The Quandt family, holding 46% of BMW's shares, reflects majority shareholder will in personnel decisions. Not relying on stock sales for profits, they prioritize CEOs who build good cars, keep factories running, and avoid strategic blunders. Production-background executives best meet these criteria.
Yet this profile suggests Neukirchen will likely not rewrite Zipse's strategy.
His task list is specific: the Neue Klasse iX3 is already ramping up production at Debrecen and Shenyang factories, with the i3 slated for August mass production (mass production). Dozens of models will launch by 2027, coinciding with synchronized commissioning of five battery factories across three continents.
The Neue Klasse must establish BMW's missing growth narrative—the true challenge.

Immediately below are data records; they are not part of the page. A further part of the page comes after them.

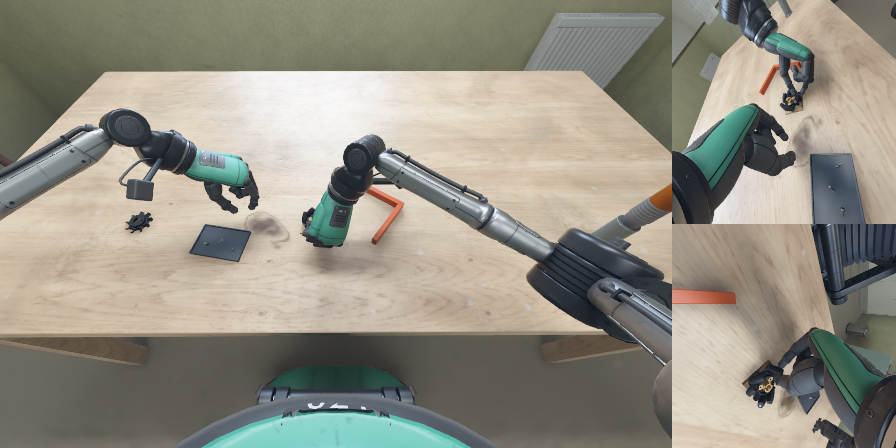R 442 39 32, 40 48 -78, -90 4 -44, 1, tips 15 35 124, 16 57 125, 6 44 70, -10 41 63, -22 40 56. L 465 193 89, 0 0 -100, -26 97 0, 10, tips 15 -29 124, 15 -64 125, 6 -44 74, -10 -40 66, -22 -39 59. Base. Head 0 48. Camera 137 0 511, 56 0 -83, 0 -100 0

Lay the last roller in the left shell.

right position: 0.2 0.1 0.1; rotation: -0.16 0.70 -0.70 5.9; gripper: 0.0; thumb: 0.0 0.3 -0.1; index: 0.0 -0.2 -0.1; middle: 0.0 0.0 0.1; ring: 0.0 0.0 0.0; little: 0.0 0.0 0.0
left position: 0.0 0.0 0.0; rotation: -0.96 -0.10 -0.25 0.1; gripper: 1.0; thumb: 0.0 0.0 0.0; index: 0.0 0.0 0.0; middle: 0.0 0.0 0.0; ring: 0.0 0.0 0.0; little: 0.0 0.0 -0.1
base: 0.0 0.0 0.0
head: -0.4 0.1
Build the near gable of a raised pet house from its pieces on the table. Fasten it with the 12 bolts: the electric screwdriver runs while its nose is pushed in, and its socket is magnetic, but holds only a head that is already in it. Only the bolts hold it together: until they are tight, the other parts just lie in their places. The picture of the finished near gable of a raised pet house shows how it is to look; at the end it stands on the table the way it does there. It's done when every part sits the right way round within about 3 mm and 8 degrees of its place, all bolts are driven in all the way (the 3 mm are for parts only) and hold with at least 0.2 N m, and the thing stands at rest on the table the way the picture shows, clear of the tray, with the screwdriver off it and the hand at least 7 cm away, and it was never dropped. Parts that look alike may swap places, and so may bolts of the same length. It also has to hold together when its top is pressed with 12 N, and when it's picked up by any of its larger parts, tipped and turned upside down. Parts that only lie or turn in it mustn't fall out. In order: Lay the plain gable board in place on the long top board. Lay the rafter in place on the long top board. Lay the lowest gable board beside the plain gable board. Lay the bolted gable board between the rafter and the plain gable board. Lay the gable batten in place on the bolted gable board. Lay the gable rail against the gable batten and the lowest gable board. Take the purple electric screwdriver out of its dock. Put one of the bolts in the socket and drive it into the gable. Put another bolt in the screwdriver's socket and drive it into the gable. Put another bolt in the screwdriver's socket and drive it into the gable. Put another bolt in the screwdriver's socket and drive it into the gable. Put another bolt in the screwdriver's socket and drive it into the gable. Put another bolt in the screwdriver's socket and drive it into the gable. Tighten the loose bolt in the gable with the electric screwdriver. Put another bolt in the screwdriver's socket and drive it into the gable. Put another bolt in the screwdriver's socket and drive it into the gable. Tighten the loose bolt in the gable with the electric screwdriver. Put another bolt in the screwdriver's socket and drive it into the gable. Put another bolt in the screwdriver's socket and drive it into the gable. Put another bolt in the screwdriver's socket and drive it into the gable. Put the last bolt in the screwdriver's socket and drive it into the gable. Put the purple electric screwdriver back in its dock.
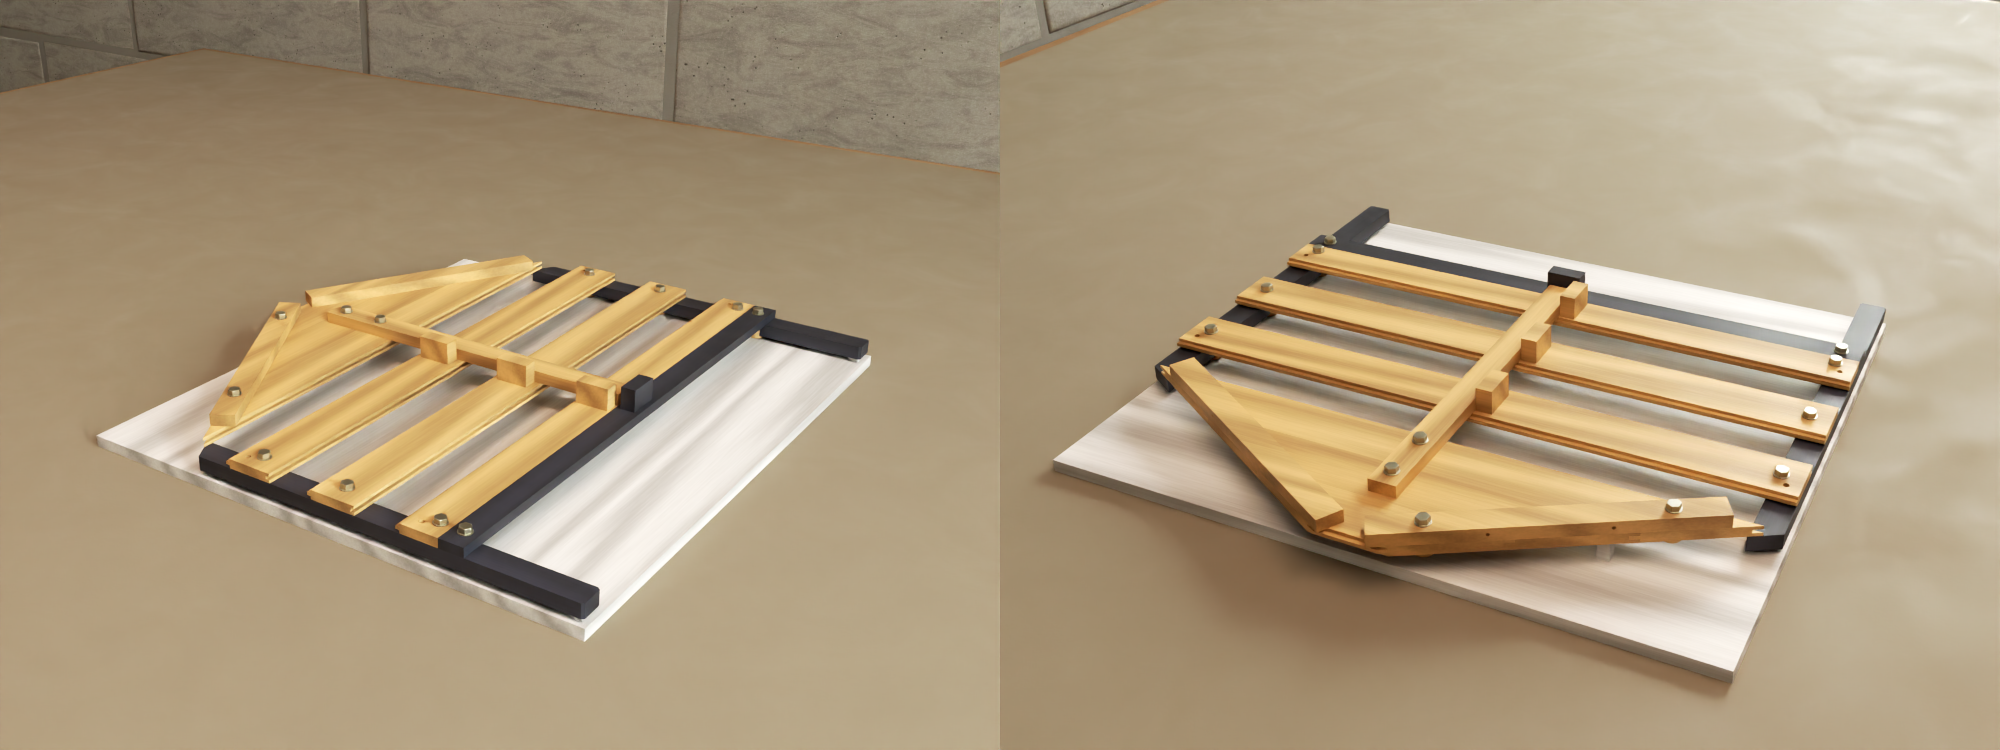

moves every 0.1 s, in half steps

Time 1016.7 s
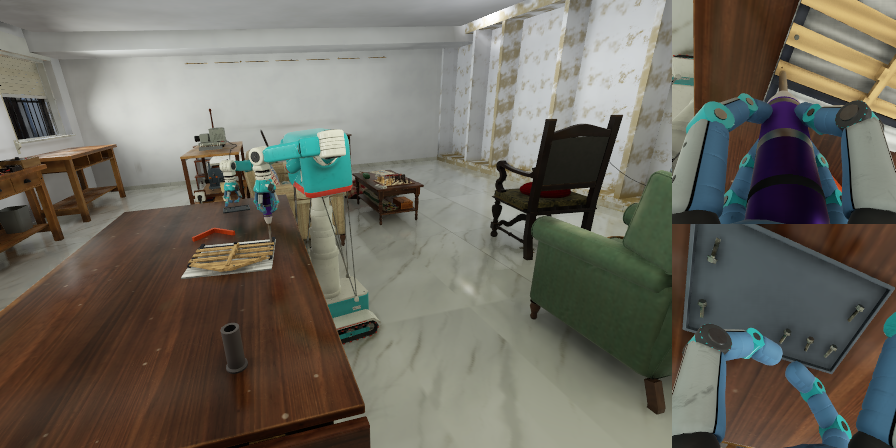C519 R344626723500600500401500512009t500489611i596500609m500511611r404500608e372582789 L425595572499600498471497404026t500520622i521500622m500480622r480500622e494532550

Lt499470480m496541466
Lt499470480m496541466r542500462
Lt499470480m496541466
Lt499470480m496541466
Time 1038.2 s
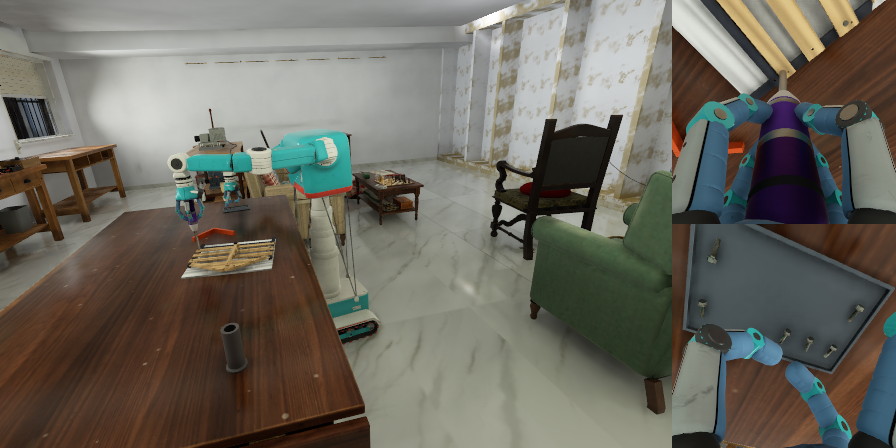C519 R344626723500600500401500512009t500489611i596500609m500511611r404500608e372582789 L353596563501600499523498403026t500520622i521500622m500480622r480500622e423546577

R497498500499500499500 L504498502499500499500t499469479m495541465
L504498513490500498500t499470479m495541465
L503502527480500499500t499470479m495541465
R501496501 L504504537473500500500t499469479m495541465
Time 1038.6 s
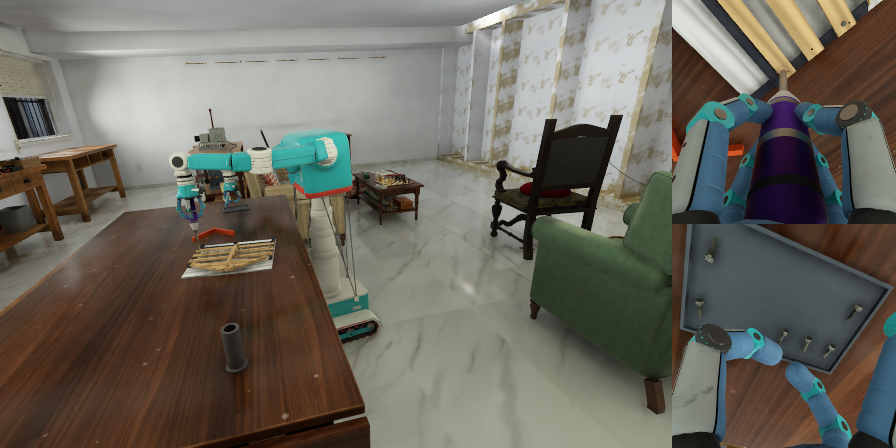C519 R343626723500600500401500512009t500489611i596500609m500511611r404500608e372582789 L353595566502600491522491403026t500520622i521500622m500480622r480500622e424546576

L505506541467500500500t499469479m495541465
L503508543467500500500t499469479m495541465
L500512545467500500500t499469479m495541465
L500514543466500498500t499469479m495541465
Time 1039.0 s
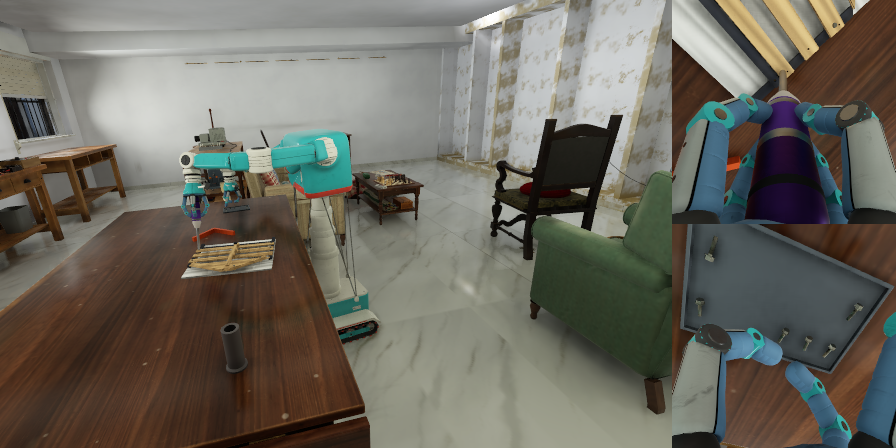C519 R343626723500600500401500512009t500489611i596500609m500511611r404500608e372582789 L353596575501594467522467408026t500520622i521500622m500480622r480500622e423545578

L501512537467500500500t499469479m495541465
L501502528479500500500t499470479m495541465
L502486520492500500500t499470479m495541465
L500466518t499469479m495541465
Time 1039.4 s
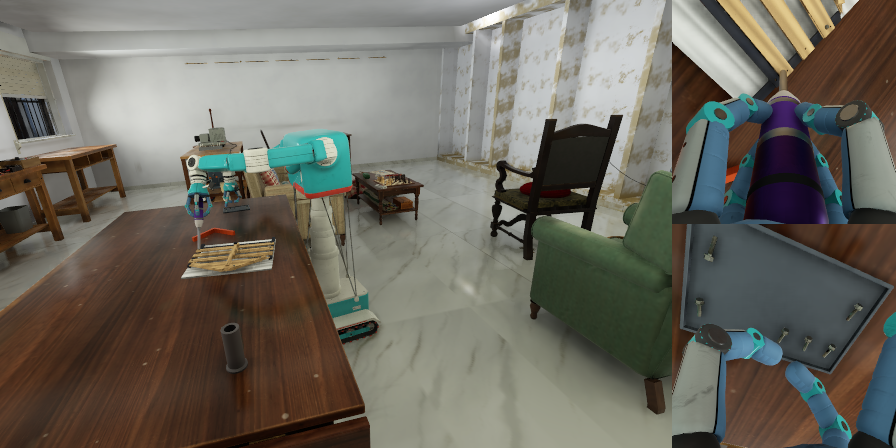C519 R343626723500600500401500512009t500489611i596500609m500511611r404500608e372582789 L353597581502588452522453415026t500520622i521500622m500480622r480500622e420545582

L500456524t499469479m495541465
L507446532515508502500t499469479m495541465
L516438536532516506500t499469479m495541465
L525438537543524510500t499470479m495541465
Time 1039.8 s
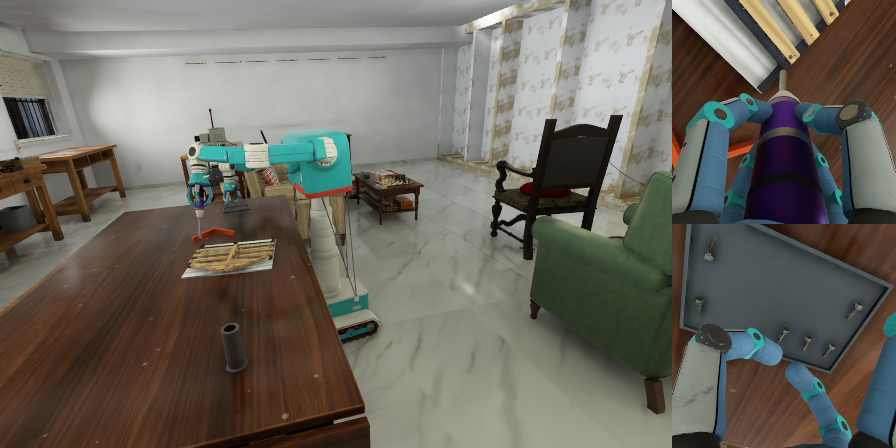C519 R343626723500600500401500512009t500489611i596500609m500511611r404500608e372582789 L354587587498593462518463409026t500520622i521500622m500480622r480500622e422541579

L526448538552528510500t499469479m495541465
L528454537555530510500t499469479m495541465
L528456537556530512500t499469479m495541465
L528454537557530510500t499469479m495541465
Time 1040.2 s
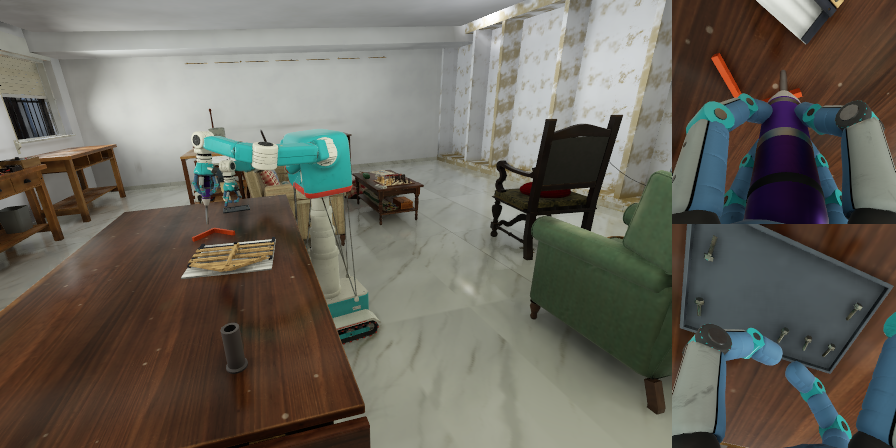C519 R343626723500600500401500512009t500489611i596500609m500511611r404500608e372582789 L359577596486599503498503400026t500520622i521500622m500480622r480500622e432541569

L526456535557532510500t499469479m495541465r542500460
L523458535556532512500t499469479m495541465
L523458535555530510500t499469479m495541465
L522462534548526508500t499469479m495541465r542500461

European Q1 new orders hit a record seasonal high, with BEV orders up 62% year-on-year and iX3 orders alone exceeding 50,000. But in China, 625,000 units in 2025 represent an emergency defense line. Smart EV newcomers like Seres, Li Auto, Xiaomi, and NIO in the RMB 300,000-500,000 price range are rapidly encroaching on BMW's core market.
The pure EV track (segment) is now a red ocean. BMW's Neue Klasse iX3, i3, and long-wheelbase iX3L face not just the 2020 Tesla market but a 2026 landscape where all price points are covered by domestic players.
BMW has developed a long-wheelbase Neue Klasse version and adopted Chinese supplier solutions like Momenta's intelligent driving. Mercedes did the same with its all-new CLA late last year—and still failed. China's competition is too fierce.
Observing Neukirchen's public remarks in recent days, his keywords are "profitability and speed are critical." His contract runs through 2031. He may reduce BMW's bleeding during the transition but won't necessarily achieve successful transformation and renewed growth.
BMW must confront its real long-term issue: whether luxury brand premiums can persist in the electrification and smart era.
Thus, BMW needs external environment improvements more than ever.
Zipse concluded his speech: "Thank you, BMW, for 35 fulfilling, intense, and thrilling years." What he didn't say was that he leaves Neukirchen a BMW with half the profit, stressed market share, and untested transformation results compared to when he took over.
Whether it can switch from defense to offense is a question that BMW has not answered.